Rory78 - 1 year ago 63

R Question

I am trying to write a function which takes a binary response variable y and a single explanatory variable x, runs 10-fold cross validation and returns the proportion of the response variables y that are incorrectly classified.

I then want to run this function to find out which of the explanatory variables are best at predicting low birth weight.

So far I have tried

`attach(birthwt)`

folds <- cut(seq(1,nrow(birthwt)),breaks=10,labels=FALSE) #Create 10 equally size folds

bwt<-glm(low~age+lwt+race+smoke+ptl+ht+ui+ftv,family=binomial)
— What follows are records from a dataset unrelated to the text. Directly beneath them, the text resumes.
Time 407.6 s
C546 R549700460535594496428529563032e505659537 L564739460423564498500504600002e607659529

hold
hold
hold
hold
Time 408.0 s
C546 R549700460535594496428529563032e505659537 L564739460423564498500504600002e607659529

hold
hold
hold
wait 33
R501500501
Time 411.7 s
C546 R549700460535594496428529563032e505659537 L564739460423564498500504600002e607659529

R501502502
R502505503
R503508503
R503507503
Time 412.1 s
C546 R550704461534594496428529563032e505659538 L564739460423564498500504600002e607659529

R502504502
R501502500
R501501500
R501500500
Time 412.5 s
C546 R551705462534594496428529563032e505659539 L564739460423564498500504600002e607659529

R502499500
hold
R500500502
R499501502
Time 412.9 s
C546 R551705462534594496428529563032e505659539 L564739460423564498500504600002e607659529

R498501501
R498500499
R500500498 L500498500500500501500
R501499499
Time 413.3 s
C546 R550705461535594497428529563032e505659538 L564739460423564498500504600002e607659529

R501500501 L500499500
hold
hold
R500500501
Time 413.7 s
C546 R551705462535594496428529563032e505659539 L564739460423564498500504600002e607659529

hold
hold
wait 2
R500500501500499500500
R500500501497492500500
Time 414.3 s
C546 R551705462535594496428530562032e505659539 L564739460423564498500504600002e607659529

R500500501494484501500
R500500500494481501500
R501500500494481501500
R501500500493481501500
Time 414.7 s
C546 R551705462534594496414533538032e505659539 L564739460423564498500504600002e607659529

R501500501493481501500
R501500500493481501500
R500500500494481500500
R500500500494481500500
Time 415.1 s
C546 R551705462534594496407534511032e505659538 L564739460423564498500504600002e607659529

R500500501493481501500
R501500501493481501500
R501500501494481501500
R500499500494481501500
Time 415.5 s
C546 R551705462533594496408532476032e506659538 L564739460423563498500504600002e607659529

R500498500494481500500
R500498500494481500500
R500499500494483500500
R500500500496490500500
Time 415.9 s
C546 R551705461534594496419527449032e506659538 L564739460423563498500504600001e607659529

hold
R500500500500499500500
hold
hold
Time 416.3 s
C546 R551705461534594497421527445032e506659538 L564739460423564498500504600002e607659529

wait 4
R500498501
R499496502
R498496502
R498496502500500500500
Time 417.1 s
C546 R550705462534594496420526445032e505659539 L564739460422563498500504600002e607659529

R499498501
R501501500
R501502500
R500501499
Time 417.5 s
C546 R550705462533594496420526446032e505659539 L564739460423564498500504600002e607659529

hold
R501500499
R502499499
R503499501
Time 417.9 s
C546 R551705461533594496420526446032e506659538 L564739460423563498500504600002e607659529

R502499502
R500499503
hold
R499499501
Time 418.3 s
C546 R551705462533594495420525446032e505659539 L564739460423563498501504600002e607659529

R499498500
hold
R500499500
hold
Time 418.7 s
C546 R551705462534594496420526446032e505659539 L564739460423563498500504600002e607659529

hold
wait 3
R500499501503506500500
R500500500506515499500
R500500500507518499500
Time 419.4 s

But I really don't know where to go from here..

Thank you

Answer Source

For each group, you need to construct a training and test data set, fit the model on the training set, and then use the `predict.glm`

function to do the actual predictions in the test data. The comments below should be enough explanation.

```
library("MASS") # for the dataset
library("dplyr") # for the filter function
data(birthwt)
set.seed(1)
n.folds <- 10
folds <- cut(sample(seq_len(nrow(birthwt))), breaks=n.folds, labels=FALSE) # Note!
all.confustion.tables <- list()
for (i in seq_len(n.folds)) {
# Create training set
train <- filter(birthwt, folds != i) # Take all other samples than i
# Create test set
test <- filter(birthwt, folds == i)
# Fit the glm model on the training set
glm.train <- glm(low ~ age + lwt + race + smoke + ptl + ht + ui + ftv,
family = binomial, data = train)
# Use the fitted model on the test set
logit.prob <- predict(glm.train, newdata = test)
# Classifiy based on the predictions
pred.class <- ifelse(logit.prob < 0, 0, 1)
# Construct the confusion table
all.confustion.tables[[i]] <- table(pred = pred.class, true = test$low)
}
```

Note, that I randomly select the rows to group. This is important.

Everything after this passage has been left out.